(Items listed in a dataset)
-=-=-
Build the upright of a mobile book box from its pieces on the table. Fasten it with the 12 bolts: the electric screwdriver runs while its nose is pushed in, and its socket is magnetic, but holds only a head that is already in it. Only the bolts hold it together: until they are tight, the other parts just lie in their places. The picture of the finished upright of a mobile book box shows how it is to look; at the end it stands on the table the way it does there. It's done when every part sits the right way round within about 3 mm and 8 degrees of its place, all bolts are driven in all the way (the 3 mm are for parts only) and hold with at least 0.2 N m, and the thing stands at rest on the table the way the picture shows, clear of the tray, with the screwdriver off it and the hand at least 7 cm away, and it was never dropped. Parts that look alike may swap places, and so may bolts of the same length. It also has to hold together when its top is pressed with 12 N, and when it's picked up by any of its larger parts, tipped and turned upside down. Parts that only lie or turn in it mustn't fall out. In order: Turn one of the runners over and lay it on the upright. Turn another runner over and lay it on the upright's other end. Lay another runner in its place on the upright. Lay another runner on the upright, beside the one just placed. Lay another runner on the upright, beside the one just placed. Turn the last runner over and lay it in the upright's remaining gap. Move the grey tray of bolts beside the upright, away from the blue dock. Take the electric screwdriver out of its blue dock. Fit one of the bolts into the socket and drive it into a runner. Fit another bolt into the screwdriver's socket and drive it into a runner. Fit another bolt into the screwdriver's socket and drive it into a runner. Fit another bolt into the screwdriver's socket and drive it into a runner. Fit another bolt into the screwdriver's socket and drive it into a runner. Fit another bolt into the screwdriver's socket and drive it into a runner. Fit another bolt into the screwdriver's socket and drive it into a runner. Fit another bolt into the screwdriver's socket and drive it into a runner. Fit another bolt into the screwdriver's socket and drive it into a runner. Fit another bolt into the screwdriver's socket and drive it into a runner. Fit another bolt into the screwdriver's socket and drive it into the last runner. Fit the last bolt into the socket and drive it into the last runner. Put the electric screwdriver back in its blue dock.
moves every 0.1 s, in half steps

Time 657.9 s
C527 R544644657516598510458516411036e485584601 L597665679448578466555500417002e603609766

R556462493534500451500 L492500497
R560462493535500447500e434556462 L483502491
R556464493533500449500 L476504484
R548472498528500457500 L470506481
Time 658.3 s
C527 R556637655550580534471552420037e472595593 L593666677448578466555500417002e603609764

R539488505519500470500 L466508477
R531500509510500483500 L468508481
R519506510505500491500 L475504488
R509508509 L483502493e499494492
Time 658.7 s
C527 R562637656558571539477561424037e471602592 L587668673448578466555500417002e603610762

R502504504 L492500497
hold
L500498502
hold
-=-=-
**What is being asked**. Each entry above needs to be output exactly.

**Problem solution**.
Build the upright of a mobile book box from its pieces on the table. Fasten it with the 12 bolts: the electric screwdriver runs while its nose is pushed in, and its socket is magnetic, but holds only a head that is already in it. Only the bolts hold it together: until they are tight, the other parts just lie in their places. The picture of the finished upright of a mobile book box shows how it is to look; at the end it stands on the table the way it does there. It's done when every part sits the right way round within about 3 mm and 8 degrees of its place, all bolts are driven in all the way (the 3 mm are for parts only) and hold with at least 0.2 N m, and the thing stands at rest on the table the way the picture shows, clear of the tray, with the screwdriver off it and the hand at least 7 cm away, and it was never dropped. Parts that look alike may swap places, and so may bolts of the same length. It also has to hold together when its top is pressed with 12 N, and when it's picked up by any of its larger parts, tipped and turned upside down. Parts that only lie or turn in it mustn't fall out. In order: Turn one of the runners over and lay it on the upright. Turn another runner over and lay it on the upright's other end. Lay another runner in its place on the upright. Lay another runner on the upright, beside the one just placed. Lay another runner on the upright, beside the one just placed. Turn the last runner over and lay it in the upright's remaining gap. Move the grey tray of bolts beside the upright, away from the blue dock. Take the electric screwdriver out of its blue dock. Fit one of the bolts into the socket and drive it into a runner. Fit another bolt into the screwdriver's socket and drive it into a runner. Fit another bolt into the screwdriver's socket and drive it into a runner. Fit another bolt into the screwdriver's socket and drive it into a runner. Fit another bolt into the screwdriver's socket and drive it into a runner. Fit another bolt into the screwdriver's socket and drive it into a runner. Fit another bolt into the screwdriver's socket and drive it into a runner. Fit another bolt into the screwdriver's socket and drive it into a runner. Fit another bolt into the screwdriver's socket and drive it into a runner. Fit another bolt into the screwdriver's socket and drive it into a runner. Fit another bolt into the screwdriver's socket and drive it into the last runner. Fit the last bolt into the socket and drive it into the last runner. Put the electric screwdriver back in its blue dock.
moves every 0.1 s, in half steps

Time 657.9 s
C527 R544644657516598510458516411036e485584601 L597665679448578466555500417002e603609766

R556462493534500451500 L492500497
R560462493535500447500e434556462 L483502491
R556464493533500449500 L476504484
R548472498528500457500 L470506481
Time 658.3 s
C527 R556637655550580534471552420037e472595593 L593666677448578466555500417002e603609764

R539488505519500470500 L466508477
R531500509510500483500 L468508481
R519506510505500491500 L475504488
R509508509 L483502493e499494492
Time 658.7 s
C527 R562637656558571539477561424037e471602592 L587668673448578466555500417002e603610762

R502504504 L492500497
hold
L500498502
hold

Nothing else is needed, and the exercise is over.